Männer reden anders mit Frauen

Dann ist das Publikum dran. Was könne frau denn tun, wenn sie merkt, dass Männer mit ihr anders reden als mit Männern, so die erste Frage. Die Moderatorin will von den Rednerinnen wissen: "Gibt es eine von euch, die diese Erfahrung NICHT gemacht hat?" Schweigen.

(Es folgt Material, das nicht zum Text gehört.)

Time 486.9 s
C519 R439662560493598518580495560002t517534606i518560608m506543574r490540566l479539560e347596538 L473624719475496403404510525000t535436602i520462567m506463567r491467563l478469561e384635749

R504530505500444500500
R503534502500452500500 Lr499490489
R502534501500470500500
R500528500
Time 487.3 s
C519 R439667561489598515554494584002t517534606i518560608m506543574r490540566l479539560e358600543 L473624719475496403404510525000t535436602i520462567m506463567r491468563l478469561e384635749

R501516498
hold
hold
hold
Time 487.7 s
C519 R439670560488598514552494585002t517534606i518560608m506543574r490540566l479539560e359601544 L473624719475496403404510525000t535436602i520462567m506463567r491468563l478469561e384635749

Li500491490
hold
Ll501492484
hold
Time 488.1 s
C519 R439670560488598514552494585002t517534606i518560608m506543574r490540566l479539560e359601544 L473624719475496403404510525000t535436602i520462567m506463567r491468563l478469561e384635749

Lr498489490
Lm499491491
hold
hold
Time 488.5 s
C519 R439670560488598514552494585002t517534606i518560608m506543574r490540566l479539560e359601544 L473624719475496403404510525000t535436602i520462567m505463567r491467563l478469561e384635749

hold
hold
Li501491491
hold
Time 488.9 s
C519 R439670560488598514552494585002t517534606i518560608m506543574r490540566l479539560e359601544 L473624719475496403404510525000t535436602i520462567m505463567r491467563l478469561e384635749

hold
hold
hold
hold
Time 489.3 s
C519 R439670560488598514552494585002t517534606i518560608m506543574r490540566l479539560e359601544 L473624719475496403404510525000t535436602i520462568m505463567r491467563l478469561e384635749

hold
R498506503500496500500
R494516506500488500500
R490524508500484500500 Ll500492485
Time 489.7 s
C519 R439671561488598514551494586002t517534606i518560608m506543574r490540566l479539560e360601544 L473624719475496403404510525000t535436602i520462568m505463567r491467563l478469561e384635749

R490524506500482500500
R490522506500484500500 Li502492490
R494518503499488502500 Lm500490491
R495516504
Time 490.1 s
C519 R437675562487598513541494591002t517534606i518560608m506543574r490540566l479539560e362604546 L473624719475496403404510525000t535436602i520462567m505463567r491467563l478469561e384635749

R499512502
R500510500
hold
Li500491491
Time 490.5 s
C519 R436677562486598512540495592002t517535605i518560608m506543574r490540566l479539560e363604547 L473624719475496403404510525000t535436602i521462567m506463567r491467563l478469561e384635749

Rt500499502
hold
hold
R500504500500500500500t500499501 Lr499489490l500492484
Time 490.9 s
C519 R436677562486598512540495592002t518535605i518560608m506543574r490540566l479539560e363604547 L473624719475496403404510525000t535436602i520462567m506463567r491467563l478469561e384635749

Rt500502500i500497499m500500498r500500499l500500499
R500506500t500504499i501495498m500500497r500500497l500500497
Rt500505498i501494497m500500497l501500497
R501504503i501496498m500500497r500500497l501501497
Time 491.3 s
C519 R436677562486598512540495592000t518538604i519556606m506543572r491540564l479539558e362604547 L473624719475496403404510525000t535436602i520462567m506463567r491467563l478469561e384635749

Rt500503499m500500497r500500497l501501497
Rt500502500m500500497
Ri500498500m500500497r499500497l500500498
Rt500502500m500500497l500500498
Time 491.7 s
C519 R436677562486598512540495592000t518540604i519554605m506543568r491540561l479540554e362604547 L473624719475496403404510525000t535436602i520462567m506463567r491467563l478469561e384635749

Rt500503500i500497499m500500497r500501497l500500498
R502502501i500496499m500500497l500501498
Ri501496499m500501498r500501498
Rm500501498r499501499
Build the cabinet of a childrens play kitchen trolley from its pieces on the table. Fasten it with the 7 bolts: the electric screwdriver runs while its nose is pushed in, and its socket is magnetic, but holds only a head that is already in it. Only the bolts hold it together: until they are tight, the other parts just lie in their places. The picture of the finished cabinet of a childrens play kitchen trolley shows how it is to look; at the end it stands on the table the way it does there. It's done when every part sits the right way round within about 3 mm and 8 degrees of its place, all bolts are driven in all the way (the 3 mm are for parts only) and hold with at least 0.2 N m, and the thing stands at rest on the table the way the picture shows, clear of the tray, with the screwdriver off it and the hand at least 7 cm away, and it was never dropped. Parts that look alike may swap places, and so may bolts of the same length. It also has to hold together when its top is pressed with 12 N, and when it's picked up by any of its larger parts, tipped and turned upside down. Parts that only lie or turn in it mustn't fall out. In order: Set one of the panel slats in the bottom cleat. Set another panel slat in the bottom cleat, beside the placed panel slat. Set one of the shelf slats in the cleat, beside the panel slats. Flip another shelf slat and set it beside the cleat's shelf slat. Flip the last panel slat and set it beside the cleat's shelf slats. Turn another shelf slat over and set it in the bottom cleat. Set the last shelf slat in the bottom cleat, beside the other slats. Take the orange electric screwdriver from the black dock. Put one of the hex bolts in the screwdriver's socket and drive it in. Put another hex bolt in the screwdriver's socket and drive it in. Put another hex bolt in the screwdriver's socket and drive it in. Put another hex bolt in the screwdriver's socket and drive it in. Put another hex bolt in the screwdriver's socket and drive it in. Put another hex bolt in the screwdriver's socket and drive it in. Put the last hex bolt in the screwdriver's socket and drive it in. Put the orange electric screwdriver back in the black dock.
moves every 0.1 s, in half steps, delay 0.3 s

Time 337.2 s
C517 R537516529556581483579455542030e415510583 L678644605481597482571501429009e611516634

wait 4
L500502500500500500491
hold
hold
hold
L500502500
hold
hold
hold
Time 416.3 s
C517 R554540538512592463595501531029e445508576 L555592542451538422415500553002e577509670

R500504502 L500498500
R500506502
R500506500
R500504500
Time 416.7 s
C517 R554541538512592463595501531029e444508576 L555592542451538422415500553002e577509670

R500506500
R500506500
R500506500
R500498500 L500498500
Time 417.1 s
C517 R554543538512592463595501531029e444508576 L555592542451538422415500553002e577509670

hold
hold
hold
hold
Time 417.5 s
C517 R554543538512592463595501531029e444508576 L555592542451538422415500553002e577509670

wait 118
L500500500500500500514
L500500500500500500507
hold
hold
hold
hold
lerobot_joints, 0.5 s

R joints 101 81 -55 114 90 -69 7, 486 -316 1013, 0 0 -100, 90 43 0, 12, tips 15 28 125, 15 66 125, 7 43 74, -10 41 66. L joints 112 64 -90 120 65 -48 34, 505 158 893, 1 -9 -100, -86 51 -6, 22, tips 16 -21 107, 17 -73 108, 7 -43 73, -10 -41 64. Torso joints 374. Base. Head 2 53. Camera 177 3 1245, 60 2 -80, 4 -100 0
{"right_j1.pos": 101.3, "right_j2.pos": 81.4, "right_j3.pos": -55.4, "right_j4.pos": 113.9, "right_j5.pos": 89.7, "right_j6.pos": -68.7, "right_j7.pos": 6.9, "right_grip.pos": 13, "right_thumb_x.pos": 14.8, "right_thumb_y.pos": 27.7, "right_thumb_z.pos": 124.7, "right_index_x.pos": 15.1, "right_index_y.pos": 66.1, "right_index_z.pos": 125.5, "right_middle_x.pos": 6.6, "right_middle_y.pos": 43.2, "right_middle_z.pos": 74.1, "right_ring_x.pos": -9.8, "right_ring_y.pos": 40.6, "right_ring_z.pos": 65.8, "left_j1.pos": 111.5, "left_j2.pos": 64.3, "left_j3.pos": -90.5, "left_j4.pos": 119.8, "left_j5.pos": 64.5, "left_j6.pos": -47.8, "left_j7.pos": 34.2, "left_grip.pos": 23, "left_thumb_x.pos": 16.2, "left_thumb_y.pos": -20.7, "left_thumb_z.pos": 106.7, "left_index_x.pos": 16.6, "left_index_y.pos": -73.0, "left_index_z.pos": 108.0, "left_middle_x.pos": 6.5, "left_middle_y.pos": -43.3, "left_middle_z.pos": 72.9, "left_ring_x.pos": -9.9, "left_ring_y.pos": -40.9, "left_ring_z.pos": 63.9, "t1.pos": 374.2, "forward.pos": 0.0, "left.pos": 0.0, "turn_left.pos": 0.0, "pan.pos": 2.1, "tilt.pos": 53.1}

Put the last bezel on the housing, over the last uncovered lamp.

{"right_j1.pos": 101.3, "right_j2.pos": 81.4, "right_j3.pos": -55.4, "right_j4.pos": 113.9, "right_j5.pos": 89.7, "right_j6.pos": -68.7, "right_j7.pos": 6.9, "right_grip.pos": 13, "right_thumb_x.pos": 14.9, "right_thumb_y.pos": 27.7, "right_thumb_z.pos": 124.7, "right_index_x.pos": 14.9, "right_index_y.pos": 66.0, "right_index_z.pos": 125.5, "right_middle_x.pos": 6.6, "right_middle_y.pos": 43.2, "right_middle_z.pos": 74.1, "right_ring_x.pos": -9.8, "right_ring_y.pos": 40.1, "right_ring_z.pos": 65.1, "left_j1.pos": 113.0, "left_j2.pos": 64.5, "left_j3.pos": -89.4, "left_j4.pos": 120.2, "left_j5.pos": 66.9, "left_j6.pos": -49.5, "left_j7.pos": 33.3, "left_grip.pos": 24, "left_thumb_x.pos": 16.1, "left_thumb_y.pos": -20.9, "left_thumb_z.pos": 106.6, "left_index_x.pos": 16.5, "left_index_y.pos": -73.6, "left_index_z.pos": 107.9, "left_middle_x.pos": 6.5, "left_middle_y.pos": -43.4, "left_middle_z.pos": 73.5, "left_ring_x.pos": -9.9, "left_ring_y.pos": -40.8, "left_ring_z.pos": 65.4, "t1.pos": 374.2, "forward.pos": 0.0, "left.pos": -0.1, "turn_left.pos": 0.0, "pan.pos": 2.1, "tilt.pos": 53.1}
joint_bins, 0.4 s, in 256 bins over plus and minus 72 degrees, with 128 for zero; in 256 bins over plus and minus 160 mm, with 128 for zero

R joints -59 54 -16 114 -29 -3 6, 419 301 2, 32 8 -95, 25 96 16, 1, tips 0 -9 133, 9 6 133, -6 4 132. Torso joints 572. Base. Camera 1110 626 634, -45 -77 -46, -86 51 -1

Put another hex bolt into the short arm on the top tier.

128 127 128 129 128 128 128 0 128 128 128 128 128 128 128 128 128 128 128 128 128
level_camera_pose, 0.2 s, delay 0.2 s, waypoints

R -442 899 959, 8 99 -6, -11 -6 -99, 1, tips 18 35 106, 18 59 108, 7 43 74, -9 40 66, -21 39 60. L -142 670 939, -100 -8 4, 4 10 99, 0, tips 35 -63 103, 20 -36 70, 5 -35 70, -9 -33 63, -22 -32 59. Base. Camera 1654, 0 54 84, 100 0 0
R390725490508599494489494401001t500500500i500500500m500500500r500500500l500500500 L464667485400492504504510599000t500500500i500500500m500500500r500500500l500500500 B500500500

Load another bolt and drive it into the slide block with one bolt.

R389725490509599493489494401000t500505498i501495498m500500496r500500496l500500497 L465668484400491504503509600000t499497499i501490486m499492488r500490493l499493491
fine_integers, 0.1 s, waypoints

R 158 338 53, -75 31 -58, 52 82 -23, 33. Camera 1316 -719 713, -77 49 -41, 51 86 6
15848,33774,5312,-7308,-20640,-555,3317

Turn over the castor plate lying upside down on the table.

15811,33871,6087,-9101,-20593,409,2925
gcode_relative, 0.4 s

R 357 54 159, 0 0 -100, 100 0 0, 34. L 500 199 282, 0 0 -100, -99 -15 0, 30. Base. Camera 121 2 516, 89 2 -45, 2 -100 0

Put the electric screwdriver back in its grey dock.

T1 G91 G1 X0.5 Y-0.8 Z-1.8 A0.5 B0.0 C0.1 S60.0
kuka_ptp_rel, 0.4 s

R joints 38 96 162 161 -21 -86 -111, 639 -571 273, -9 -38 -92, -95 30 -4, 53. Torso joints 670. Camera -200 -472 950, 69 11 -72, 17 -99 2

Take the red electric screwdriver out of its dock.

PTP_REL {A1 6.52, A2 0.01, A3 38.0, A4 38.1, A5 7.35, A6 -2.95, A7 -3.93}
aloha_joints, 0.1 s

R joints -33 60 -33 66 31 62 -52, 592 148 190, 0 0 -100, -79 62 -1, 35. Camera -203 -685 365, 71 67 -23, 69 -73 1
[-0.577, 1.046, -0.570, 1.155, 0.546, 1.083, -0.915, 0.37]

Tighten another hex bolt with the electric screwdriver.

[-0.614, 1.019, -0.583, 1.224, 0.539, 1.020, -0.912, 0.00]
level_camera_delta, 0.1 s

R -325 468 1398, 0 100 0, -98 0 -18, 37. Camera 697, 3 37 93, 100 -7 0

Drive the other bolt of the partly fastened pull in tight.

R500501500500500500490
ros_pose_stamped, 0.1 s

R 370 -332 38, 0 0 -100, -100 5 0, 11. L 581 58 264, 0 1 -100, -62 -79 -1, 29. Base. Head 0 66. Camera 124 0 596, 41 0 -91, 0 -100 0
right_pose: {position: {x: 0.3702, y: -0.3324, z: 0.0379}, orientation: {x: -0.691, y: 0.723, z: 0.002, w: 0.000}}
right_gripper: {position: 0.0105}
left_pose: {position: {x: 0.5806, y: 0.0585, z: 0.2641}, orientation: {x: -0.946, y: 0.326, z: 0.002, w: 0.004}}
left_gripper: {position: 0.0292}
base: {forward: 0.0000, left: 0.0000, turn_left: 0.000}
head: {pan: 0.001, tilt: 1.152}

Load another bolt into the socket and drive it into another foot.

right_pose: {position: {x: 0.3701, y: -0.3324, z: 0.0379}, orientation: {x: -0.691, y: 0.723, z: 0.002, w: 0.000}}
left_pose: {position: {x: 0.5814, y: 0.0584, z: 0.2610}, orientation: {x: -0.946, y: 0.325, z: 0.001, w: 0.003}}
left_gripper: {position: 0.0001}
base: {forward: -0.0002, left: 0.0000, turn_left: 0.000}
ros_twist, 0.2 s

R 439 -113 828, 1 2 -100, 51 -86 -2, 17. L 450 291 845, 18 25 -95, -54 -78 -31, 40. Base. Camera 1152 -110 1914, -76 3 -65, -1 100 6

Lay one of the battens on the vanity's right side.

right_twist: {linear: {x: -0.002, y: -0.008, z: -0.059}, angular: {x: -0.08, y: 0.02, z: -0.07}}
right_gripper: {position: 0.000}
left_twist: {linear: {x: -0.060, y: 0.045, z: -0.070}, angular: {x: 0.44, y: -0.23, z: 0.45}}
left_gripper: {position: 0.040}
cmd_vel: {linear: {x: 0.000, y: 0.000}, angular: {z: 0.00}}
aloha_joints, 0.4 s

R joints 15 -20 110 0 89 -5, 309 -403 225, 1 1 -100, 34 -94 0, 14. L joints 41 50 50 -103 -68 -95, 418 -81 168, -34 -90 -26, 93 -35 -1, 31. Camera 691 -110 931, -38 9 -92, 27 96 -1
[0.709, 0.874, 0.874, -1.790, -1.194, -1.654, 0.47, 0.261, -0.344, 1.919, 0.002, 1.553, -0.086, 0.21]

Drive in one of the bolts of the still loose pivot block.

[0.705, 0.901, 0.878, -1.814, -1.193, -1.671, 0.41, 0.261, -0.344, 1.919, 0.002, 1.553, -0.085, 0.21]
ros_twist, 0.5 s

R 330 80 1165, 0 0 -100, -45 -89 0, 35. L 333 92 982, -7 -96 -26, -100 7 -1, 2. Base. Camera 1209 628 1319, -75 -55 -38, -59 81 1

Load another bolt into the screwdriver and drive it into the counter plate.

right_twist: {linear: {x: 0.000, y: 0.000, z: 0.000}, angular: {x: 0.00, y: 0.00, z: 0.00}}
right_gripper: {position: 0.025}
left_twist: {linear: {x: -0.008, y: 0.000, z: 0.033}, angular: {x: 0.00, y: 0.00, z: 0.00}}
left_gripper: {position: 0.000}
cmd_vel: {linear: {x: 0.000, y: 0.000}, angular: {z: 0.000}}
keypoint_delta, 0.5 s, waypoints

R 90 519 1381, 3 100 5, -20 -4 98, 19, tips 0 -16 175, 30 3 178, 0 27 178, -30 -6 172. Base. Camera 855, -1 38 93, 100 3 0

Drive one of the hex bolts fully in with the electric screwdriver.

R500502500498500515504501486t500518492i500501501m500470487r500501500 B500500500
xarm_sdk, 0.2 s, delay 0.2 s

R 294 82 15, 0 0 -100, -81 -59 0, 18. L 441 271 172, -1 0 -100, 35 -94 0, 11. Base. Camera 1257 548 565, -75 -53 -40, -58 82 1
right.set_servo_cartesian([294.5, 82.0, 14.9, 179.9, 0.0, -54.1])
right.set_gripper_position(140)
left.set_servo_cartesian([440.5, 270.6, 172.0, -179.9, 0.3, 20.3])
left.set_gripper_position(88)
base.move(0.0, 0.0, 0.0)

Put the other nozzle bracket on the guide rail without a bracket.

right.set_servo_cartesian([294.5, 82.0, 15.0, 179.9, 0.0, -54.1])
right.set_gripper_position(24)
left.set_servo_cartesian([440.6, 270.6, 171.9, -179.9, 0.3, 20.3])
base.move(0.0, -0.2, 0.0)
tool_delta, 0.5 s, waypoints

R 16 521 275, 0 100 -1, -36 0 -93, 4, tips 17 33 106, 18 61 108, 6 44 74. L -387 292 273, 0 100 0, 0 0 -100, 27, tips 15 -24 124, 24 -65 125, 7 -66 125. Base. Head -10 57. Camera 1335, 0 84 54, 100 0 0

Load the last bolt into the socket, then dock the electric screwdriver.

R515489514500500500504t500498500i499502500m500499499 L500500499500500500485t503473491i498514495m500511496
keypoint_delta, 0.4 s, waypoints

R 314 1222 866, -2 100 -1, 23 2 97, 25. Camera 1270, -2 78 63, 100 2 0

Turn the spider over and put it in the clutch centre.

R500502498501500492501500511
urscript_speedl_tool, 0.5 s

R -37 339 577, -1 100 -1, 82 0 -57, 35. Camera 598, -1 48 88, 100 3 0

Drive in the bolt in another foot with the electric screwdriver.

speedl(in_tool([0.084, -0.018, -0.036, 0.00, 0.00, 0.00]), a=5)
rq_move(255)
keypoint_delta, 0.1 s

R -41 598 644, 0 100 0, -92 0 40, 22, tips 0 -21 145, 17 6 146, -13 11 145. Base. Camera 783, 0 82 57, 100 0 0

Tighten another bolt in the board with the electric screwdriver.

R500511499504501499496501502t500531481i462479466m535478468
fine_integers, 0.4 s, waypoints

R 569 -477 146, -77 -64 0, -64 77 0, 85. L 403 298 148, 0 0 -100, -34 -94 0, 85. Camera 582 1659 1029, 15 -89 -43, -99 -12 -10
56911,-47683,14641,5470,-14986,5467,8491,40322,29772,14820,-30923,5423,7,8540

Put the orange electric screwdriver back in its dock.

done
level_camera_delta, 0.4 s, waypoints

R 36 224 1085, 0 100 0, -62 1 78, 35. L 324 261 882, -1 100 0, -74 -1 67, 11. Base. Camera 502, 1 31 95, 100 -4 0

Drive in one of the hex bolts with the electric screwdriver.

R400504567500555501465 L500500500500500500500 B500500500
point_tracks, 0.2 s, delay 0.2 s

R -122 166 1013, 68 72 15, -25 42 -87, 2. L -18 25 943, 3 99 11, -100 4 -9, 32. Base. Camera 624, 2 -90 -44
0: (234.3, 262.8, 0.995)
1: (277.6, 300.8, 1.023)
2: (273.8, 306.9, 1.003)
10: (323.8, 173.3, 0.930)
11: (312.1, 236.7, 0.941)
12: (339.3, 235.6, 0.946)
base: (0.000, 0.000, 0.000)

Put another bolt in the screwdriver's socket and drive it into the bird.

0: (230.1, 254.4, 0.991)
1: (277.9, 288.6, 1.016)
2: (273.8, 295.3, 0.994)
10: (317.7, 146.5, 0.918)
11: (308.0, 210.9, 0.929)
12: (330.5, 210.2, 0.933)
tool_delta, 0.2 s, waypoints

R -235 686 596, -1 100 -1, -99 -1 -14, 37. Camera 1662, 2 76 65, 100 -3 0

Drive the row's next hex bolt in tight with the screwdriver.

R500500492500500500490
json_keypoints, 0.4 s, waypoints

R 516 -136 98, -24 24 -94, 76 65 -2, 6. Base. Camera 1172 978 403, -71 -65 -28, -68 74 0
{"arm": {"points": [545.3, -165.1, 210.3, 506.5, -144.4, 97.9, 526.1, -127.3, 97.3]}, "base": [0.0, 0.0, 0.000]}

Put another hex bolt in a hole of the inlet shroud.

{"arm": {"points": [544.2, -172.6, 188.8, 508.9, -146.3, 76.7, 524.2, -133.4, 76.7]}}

Schließlich rät Leonhard-MacDonald: "Genau das offen ansprechen!" Eine andere Frau braucht einen Tipp, wie sie Männer im Gespräch knacken kann. "Das ist einfach", versichert Mulpuru. "Männer reden furchtbar gern über sich selbst. Frag sie erstmal über sich selber aus!" Dafür gibt es Gelächter und Szenen-Applaus - erst recht, als Drucker anfügt: "Und sie werden denken, wow, die ist sooo smart!"

Mehr Eigenverantwortung!

Dann meldet sich eine weitere Besucherin zu Wort. "Wir haben hier viel über Männer gemeckert-", beginnt sie. Moderatorin Jung unterbricht: "Oh, du kannst gern auch über Frauen meckern", und die Frau schildert ihre Erfahrung mit einer Chefin, die sehr "bitchy" war und Untergebene schlecht behandelt hat. Für Drucker ist das kein geschlechtsspezifisches Verhalten. "So etwas ist immer ein Hinweis auf ein vergiftetes Arbeitsklima", sagt sie. Und appelliert an die Eigenverantwortung der Frauen: "Be the change you want to see in the world!"